Text extraction - line-by-line
Asked Answered
T

6

11

I am using Google Vision API, primarily to extract texts. I works fine, but for specific cases where I would need the API to scan the enter line, spits out the text before moving to the next line. However, it appears that the API is using some kind of logic that makes it scan top to bottom on the left side and moving to right side and doing a top to bottom scan. I would have liked if the API read left-to-right, move down and so on.

For example, consider the image:

enter image description here

The API returns the text like this:

“ Name DOB Gender: Lives In John Doe 01-Jan-1970 LA ”

Whereas, I would have expected something like this:

“ Name: John Doe DOB: 01-Jan-1970 Gender: M Lives In: LA ”

I suppose there is a way to define the block size or margin setting (?) to read the image/scan line by line?

Thanks for your help. Alex

Tran answered 22/2, 2017 at 12:6 Comment(0)
S
11

This might be a late answer but adding it for future reference. You can add feature hints to your JSON request to get the desired results.

{
  "requests": [
    {
      "image": {
        "source": {
          "imageUri": "https://i.sstatic.net/TRTXo.png"
        }
      },
      "features": [
        {
          "type": "DOCUMENT_TEXT_DETECTION"
        }
      ]
    }
  ]
}

For text which are very far apart the DOCUMENT_TEXT_DETECTION also does not provide proper line segmentation.

The following code does simple line segmentation based on the character polygon coordinates.

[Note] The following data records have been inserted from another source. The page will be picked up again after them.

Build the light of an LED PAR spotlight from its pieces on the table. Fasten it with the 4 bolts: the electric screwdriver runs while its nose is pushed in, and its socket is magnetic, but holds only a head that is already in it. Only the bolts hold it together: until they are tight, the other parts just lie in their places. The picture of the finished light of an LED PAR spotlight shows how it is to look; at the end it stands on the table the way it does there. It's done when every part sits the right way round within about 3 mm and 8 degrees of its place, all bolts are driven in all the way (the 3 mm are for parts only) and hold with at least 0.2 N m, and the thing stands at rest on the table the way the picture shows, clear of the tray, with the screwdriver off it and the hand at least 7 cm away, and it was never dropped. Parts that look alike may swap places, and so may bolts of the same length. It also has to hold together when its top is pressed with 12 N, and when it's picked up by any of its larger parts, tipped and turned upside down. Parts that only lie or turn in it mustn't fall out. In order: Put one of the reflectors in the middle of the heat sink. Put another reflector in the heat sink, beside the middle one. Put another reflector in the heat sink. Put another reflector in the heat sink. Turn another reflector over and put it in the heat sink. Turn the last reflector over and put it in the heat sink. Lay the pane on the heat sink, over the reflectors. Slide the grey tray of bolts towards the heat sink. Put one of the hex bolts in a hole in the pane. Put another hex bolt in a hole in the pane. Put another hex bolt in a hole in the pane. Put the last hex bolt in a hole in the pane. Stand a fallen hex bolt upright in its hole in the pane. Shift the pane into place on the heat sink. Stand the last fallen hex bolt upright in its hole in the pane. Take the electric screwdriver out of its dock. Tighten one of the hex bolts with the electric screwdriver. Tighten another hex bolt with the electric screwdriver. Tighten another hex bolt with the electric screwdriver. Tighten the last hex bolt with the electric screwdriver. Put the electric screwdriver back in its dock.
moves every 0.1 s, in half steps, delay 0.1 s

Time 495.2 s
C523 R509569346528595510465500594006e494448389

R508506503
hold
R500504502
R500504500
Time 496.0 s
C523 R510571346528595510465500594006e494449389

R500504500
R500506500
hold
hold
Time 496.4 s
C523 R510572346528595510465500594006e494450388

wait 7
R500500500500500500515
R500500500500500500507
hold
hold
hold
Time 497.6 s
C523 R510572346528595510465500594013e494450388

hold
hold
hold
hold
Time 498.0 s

enter image description here

https://github.com/sshniro/line-segmentation-algorithm-to-gcp-vision

Suricate answered 16/1, 2018 at 10:24 Comment(5)
I saw this code and it very short to read, but I want to using it in Java, How to covert that?Zuleika
The syntax is more or less the same. The algorithm uses a polygon computation library, so a similar library should be used to find out if a point is inside a polygon in Java.Suricate
thank you, I codded that in java with: space overlap of two rectanglesZuleika
This javascript code works for me but can I get same code for python?Bimestrial
I've copy to web browser version of this repository here, on gitHub.Whiting
W
4

Here a simple code to read line by line. y-axis for lines and x-axis for each word in the line.

items = []
lines = {}

for text in response.text_annotations[1:]:
    top_x_axis = text.bounding_poly.vertices[0].x
    top_y_axis = text.bounding_poly.vertices[0].y
    bottom_y_axis = text.bounding_poly.vertices[3].y

    if top_y_axis not in lines:
        lines[top_y_axis] = [(top_y_axis, bottom_y_axis), []]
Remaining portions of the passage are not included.